Harlan takes the license, looks at it without particular urgency, and hands it back. "Insurance, huh? Well, there's been a lot of property changing hands lately, so I guess that makes sense." He tilts his head, and his gaze moves over me in a way that stopped being assessment a while ago. "We like to keep track of folks who aren't from around here. It's a small town, you understand."

"Of course." The license goes back in my pocket. I stare him down without blinking.

He glances past me toward the sedan and gives a short nod.

"Why don't you follow me?" The friendly tone is still there, smooth and practiced. "I'd like to ask you a few more questions. Nothing serious."

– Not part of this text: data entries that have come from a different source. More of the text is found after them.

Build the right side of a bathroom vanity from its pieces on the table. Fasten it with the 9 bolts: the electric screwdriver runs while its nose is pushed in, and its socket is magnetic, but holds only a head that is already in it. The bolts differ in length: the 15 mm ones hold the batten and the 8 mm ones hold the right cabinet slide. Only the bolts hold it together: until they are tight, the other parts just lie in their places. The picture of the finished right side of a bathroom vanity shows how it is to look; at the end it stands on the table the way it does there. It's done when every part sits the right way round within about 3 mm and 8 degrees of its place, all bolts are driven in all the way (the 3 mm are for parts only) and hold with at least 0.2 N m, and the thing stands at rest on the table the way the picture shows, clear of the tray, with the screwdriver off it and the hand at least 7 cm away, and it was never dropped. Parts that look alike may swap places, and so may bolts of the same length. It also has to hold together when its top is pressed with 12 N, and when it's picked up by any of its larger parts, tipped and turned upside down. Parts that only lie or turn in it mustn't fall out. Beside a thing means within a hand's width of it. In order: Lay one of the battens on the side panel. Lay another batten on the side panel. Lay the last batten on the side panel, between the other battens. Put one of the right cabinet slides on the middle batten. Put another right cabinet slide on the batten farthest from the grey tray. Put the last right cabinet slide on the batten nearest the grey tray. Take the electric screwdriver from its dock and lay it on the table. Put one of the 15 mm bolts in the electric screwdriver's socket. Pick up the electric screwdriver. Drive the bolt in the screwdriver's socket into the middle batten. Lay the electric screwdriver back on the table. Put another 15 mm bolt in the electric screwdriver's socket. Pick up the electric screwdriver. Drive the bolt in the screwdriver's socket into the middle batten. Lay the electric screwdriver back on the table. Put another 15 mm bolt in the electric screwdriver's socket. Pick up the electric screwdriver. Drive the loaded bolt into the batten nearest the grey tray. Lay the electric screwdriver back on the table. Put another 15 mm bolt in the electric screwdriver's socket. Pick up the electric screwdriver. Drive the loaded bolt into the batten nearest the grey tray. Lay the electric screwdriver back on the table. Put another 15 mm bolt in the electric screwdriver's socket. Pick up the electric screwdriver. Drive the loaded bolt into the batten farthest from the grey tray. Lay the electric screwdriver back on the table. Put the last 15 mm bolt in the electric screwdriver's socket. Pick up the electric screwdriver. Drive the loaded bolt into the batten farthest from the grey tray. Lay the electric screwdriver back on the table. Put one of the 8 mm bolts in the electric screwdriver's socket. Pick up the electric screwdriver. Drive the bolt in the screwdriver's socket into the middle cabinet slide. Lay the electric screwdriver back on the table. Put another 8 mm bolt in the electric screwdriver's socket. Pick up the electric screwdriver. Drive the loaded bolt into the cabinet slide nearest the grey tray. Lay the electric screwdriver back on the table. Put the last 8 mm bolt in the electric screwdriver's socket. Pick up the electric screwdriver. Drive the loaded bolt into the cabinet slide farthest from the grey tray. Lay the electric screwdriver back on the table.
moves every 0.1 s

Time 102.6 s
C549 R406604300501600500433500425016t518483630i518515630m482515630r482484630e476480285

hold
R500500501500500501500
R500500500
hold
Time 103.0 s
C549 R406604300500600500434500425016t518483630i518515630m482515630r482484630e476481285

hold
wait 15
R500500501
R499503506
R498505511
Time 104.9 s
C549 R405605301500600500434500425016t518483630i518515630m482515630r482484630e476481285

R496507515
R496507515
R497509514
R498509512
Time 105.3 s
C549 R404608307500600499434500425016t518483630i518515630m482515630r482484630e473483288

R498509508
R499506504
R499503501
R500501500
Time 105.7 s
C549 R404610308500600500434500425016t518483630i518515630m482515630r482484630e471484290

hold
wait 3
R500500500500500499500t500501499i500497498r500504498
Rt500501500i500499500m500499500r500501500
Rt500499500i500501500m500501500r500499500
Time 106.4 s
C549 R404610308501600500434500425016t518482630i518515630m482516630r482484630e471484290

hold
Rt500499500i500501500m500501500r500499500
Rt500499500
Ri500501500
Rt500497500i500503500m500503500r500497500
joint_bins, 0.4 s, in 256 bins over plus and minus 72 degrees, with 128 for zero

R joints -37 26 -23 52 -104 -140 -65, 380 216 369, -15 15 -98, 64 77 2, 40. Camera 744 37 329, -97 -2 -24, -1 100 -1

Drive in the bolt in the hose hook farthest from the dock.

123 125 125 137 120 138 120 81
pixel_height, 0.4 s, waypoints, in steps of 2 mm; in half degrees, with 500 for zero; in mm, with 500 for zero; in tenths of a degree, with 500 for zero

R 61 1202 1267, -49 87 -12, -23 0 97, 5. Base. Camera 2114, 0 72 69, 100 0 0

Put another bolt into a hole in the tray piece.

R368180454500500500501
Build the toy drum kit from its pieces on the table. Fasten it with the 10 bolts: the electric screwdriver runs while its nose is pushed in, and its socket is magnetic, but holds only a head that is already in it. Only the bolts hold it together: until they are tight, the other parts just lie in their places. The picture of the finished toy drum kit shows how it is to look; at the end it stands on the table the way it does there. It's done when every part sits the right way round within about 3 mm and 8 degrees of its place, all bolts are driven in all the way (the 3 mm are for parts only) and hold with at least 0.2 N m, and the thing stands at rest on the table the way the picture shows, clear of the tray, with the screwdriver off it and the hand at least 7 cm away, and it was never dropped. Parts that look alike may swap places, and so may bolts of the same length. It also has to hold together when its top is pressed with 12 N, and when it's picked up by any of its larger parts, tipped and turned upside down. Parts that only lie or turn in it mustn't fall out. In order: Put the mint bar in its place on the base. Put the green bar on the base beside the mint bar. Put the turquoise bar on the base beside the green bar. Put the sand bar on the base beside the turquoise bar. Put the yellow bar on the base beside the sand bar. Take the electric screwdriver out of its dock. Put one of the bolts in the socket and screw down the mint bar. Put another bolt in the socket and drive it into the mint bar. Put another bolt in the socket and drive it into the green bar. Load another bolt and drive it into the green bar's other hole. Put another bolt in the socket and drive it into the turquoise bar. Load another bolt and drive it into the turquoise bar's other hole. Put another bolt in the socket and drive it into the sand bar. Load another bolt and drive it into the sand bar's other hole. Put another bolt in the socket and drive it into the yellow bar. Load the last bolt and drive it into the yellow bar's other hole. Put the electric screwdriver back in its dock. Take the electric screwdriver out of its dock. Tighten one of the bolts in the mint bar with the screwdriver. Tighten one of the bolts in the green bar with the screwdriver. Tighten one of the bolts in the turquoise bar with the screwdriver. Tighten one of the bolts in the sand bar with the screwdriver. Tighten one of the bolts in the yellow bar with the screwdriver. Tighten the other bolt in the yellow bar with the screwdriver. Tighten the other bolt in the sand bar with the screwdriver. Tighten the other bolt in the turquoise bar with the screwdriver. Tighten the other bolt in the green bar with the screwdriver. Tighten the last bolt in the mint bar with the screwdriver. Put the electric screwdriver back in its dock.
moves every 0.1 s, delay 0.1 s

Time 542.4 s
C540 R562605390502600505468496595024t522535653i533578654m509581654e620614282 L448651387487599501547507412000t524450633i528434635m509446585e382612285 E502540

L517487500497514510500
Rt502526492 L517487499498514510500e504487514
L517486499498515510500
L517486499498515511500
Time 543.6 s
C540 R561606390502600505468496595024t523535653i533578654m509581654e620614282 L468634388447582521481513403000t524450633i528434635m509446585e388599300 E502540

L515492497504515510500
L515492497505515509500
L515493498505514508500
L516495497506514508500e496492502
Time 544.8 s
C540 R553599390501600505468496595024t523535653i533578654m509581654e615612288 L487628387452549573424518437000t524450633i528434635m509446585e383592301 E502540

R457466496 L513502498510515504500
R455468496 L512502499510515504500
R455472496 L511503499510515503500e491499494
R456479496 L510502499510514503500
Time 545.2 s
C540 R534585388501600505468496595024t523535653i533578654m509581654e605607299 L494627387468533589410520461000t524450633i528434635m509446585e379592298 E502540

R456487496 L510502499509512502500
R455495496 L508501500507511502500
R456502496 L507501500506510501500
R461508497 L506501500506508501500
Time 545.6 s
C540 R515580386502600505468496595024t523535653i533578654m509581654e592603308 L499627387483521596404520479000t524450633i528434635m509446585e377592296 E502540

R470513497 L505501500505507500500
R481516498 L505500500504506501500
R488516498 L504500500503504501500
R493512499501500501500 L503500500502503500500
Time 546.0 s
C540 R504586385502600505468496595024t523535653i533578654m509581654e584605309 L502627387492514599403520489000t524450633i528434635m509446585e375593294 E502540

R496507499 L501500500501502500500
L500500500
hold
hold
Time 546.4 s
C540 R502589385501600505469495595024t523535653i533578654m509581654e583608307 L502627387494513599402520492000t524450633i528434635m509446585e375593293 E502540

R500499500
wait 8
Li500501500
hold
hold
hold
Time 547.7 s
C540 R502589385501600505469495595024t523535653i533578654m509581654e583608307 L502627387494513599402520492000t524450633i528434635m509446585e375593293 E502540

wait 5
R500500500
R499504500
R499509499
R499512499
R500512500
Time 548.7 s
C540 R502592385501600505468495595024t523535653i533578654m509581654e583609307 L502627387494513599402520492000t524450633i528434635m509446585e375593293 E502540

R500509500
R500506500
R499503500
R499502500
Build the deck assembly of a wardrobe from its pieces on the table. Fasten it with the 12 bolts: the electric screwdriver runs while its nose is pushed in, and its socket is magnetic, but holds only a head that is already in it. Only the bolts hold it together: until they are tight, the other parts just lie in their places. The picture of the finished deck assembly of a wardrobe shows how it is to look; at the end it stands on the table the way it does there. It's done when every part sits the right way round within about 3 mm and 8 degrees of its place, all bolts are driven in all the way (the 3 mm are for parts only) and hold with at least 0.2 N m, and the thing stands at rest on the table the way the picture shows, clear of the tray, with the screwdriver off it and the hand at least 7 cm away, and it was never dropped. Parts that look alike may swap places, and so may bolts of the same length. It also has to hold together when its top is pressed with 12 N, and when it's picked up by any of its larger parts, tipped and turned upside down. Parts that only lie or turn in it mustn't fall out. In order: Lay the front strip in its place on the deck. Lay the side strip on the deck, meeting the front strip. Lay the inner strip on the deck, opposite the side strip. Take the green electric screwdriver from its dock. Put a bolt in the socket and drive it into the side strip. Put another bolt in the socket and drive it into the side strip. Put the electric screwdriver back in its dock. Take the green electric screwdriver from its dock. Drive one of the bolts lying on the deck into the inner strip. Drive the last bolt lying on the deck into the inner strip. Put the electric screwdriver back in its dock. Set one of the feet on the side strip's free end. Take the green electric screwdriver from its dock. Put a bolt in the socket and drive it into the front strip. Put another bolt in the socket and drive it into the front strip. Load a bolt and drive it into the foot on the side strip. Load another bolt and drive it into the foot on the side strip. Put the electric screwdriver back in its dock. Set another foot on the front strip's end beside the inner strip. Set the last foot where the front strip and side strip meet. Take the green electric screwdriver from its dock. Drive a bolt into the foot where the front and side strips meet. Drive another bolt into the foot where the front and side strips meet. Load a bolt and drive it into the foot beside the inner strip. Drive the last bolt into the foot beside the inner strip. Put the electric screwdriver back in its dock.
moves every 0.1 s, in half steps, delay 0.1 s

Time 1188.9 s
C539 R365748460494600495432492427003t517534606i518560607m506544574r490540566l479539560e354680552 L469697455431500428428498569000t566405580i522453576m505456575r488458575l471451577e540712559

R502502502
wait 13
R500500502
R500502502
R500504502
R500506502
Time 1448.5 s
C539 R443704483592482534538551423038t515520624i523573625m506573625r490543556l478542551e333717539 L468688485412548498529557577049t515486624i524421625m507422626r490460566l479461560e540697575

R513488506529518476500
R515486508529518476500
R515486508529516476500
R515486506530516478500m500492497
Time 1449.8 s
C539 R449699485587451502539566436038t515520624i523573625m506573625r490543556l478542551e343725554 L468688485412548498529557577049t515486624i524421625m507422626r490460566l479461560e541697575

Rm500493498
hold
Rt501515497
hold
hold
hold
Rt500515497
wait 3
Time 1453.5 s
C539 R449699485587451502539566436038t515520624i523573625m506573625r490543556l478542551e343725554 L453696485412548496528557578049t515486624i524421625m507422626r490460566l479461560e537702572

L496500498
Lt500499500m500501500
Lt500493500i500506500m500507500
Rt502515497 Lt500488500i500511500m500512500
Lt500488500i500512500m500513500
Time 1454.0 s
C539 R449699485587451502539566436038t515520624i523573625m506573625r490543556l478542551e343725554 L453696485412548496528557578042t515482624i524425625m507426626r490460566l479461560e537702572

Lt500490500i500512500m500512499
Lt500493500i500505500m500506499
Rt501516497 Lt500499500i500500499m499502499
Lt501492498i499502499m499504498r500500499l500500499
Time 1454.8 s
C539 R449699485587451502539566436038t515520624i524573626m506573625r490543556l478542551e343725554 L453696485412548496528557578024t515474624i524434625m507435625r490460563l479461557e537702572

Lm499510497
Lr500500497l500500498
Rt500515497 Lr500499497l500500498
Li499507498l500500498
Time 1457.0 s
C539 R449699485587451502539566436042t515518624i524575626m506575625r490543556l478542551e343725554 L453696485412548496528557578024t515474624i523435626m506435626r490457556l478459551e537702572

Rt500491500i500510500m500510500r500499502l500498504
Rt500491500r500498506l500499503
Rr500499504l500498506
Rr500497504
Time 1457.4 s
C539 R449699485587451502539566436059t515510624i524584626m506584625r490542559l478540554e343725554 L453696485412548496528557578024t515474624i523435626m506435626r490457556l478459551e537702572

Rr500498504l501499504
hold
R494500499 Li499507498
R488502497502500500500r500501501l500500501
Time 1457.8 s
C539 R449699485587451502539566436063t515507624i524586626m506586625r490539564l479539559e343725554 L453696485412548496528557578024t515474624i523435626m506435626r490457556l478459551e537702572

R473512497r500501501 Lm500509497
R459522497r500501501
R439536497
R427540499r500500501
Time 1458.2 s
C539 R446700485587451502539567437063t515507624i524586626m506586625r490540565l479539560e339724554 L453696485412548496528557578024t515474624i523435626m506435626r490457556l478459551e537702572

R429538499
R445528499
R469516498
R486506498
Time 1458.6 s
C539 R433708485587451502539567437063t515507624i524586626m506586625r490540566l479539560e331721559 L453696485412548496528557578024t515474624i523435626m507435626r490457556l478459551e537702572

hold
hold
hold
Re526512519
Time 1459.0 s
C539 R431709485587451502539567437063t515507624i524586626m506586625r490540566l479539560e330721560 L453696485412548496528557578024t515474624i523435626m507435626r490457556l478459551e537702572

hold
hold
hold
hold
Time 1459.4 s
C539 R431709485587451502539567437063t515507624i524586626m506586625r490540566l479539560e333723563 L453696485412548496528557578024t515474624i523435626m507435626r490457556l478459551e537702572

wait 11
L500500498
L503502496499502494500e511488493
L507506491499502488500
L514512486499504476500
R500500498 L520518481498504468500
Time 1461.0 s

The passenger door of my truck opens.

A man I've never seen before folds himself into the seat. Heavyset, dark t-shirt, and the gun he's pointing at me is heldlow, angled toward my ribs from across the center console so nobody passing on the street would see it.

My attention shifts from the gun to Harlan.

"Am I under arrest, Sheriff?"

Harlan smiles. The expression reaches his eyes just enough to make it worse. "Something like that."

He turns back toward his truck without another word, as if the matter is entirely settled, because in his experience, it always is. The man in my passenger seat nudges the barrel toward me, a small, economic movement that carries its own message.